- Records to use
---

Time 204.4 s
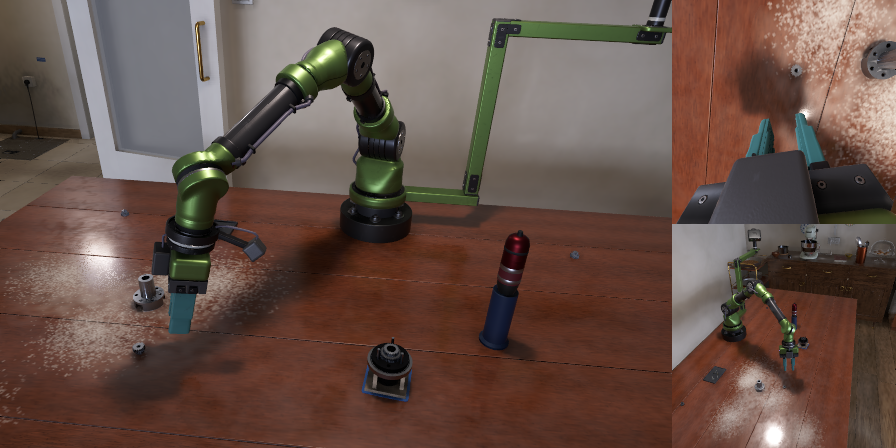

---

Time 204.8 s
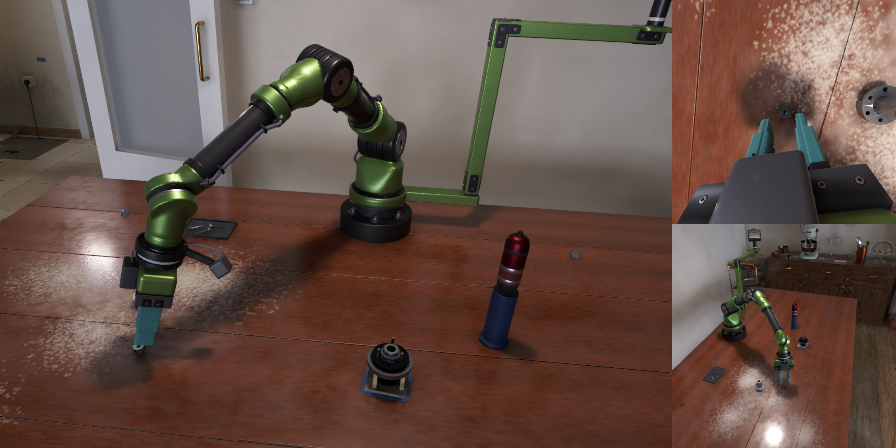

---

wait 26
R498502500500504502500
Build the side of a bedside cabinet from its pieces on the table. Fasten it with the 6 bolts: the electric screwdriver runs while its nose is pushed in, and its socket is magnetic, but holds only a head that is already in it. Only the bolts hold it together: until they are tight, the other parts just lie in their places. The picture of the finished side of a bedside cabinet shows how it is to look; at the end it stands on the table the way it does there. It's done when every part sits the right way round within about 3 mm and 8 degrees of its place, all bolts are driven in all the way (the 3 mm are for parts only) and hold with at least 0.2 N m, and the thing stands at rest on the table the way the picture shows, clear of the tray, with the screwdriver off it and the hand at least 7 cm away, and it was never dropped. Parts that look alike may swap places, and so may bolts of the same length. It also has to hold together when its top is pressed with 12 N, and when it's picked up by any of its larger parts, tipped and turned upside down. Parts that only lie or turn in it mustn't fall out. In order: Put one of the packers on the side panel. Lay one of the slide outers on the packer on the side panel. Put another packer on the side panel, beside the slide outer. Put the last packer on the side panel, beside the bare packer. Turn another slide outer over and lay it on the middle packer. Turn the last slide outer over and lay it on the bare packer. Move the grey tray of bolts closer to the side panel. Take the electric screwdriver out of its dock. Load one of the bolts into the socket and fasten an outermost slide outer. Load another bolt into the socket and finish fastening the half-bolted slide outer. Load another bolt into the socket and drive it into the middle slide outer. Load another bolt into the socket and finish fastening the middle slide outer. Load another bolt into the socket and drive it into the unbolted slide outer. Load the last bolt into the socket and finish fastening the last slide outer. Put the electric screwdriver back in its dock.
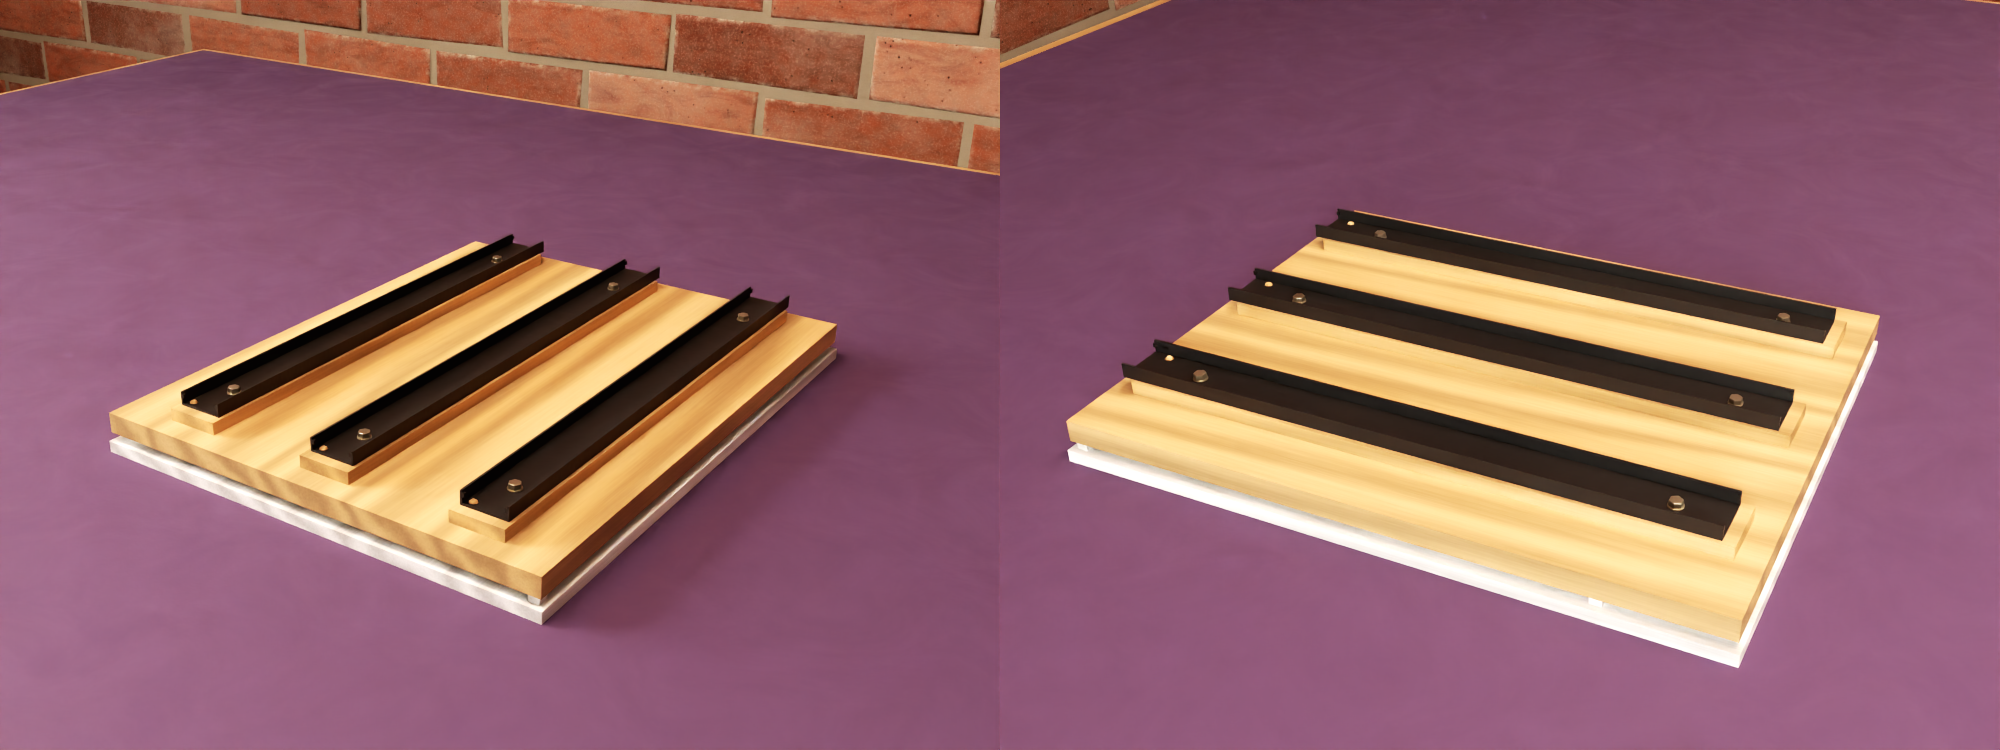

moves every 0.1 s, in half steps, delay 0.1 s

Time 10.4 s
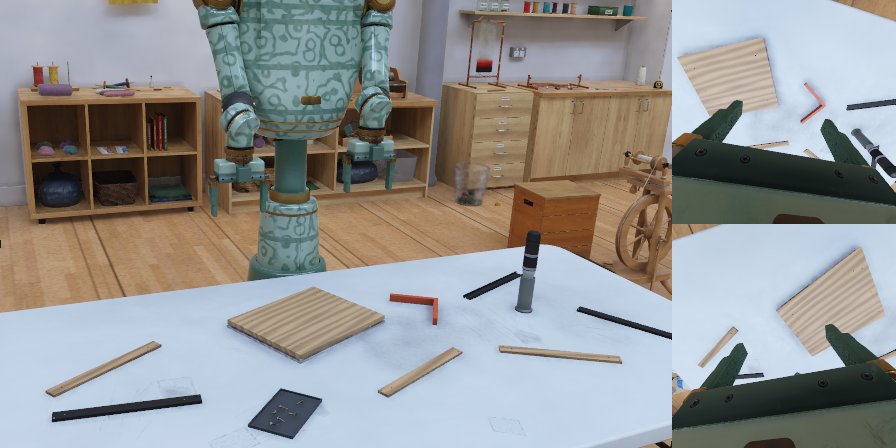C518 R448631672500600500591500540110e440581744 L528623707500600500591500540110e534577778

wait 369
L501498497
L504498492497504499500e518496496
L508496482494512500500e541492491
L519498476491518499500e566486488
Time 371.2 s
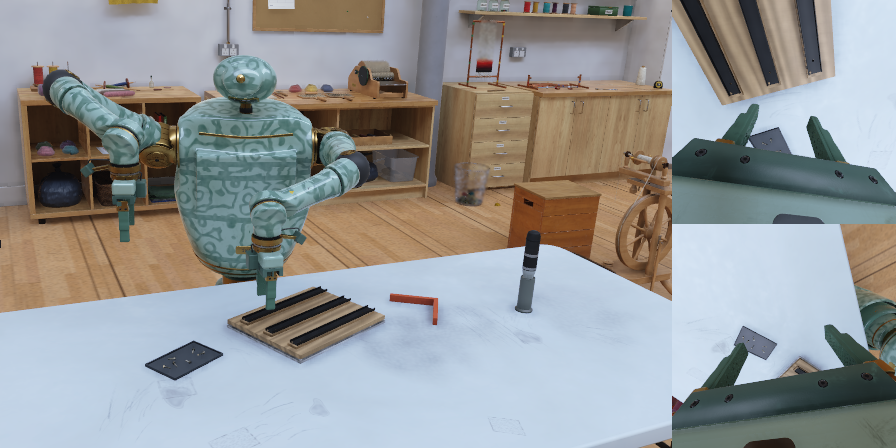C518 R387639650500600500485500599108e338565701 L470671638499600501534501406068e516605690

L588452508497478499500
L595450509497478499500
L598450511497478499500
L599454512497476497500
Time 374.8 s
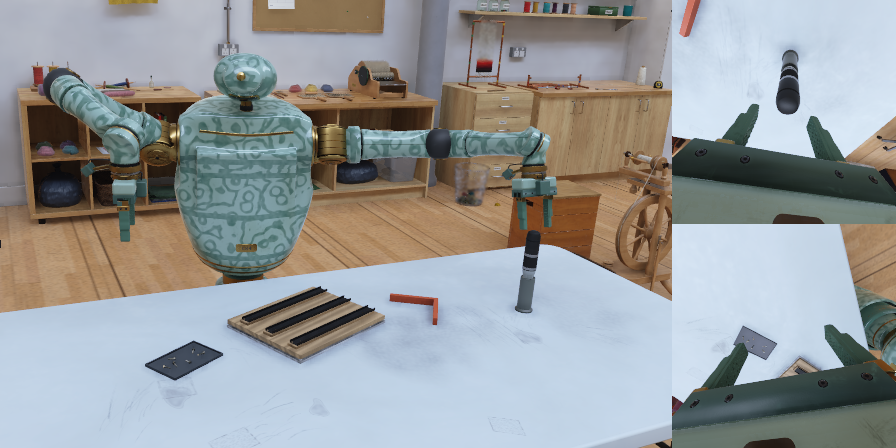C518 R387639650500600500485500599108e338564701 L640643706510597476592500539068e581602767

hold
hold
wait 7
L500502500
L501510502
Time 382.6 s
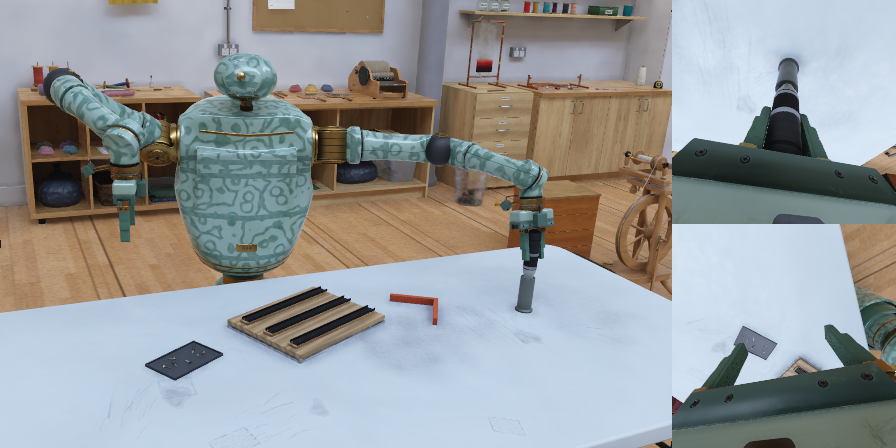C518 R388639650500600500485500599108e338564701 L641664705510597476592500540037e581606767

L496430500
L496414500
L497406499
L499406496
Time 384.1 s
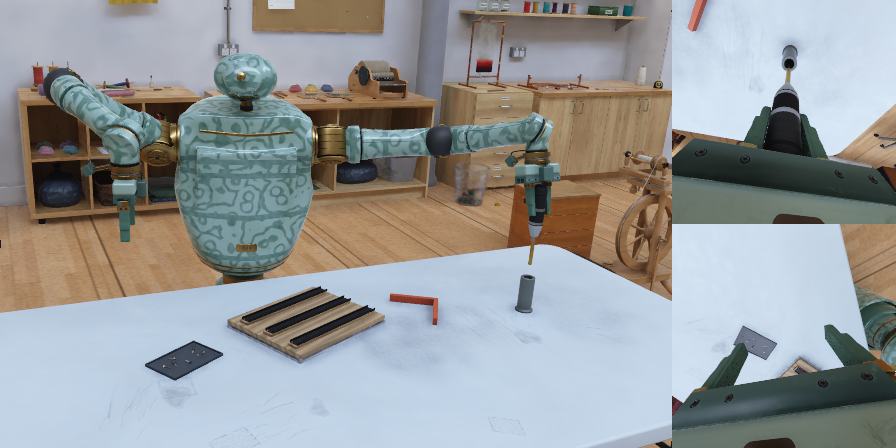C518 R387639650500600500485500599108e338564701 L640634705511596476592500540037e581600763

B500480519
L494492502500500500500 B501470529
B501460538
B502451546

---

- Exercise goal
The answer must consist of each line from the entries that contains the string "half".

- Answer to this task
Build the side of a bedside cabinet from its pieces on the table. Fasten it with the 6 bolts: the electric screwdriver runs while its nose is pushed in, and its socket is magnetic, but holds only a head that is already in it. Only the bolts hold it together: until they are tight, the other parts just lie in their places. The picture of the finished side of a bedside cabinet shows how it is to look; at the end it stands on the table the way it does there. It's done when every part sits the right way round within about 3 mm and 8 degrees of its place, all bolts are driven in all the way (the 3 mm are for parts only) and hold with at least 0.2 N m, and the thing stands at rest on the table the way the picture shows, clear of the tray, with the screwdriver off it and the hand at least 7 cm away, and it was never dropped. Parts that look alike may swap places, and so may bolts of the same length. It also has to hold together when its top is pressed with 12 N, and when it's picked up by any of its larger parts, tipped and turned upside down. Parts that only lie or turn in it mustn't fall out. In order: Put one of the packers on the side panel. Lay one of the slide outers on the packer on the side panel. Put another packer on the side panel, beside the slide outer. Put the last packer on the side panel, beside the bare packer. Turn another slide outer over and lay it on the middle packer. Turn the last slide outer over and lay it on the bare packer. Move the grey tray of bolts closer to the side panel. Take the electric screwdriver out of its dock. Load one of the bolts into the socket and fasten an outermost slide outer. Load another bolt into the socket and finish fastening the half-bolted slide outer. Load another bolt into the socket and drive it into the middle slide outer. Load another bolt into the socket and finish fastening the middle slide outer. Load another bolt into the socket and drive it into the unbolted slide outer. Load the last bolt into the socket and finish fastening the last slide outer. Put the electric screwdriver back in its dock.
moves every 0.1 s, in half steps, delay 0.1 s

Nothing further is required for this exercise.